>>> synchronous_commit = off does make a significant difference.
>>
>> Sure, but I had thought about that and kept this one...
>
> But why are you then saying this is fundamentally limited to 160
> xacts/sec?
I'm just saying that the tested load generates mostly random IOs (probably
on average over 1 page per transaction), random IOs are very slow on a
HDD, so I do not expect great tps.
>> I think I found one possible culprit: I automatically wrote 300 seconds for
>> checkpoint_timeout, instead of 30 seconds in your settings. I'll have to
>> rerun the tests with this (unreasonnable) figure to check whether I really
>> get a regression.
>
> I've not seen meaningful changes in the size of the regression between 30/300s.
At 300 seconds (5 minutes) the checkpoints of the accumulated takes 15-25
minutes, during which the database is mostly offline, and there is no
clear difference with/without sort+flush.

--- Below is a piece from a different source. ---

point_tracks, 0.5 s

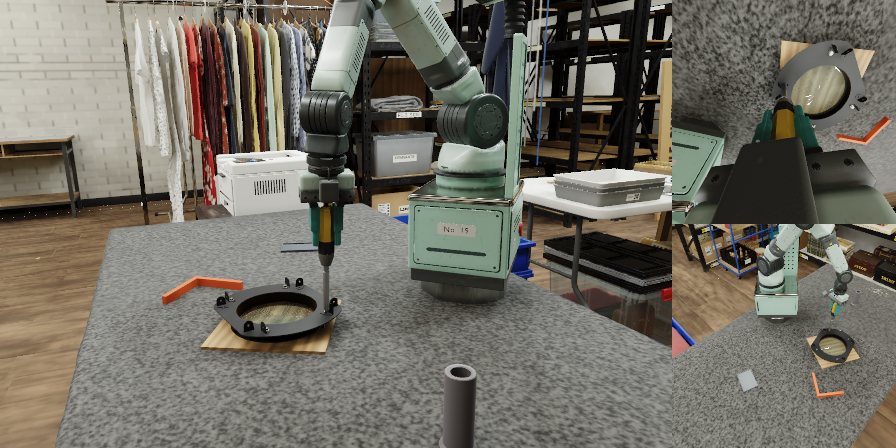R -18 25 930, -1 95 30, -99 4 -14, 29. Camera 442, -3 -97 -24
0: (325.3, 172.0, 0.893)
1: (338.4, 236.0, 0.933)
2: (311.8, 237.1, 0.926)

>> Other tests I ran with "reasonnable" settings on a large (scale=800) db did
>> not show any significant performance regression, up to now.
>
> Try running it so that the data set nearly, but not entirely fit into
> the OS page cache, while definitely not fitting into shared_buffers. The
> scale=800 just worked for that on my hardware, no idea how it's for yours.
> That seems to be the point where the effect is the worst.
I have 16GB memory on the tested host, same as your hardware I think, so I
use scale 800 => 12GB at the beginning of the run. Not sure it fits the
bill as I think it fits in memory, so the load is mostly write and no/very
few reads. I'll also try with scale 1000.
--
Fabien.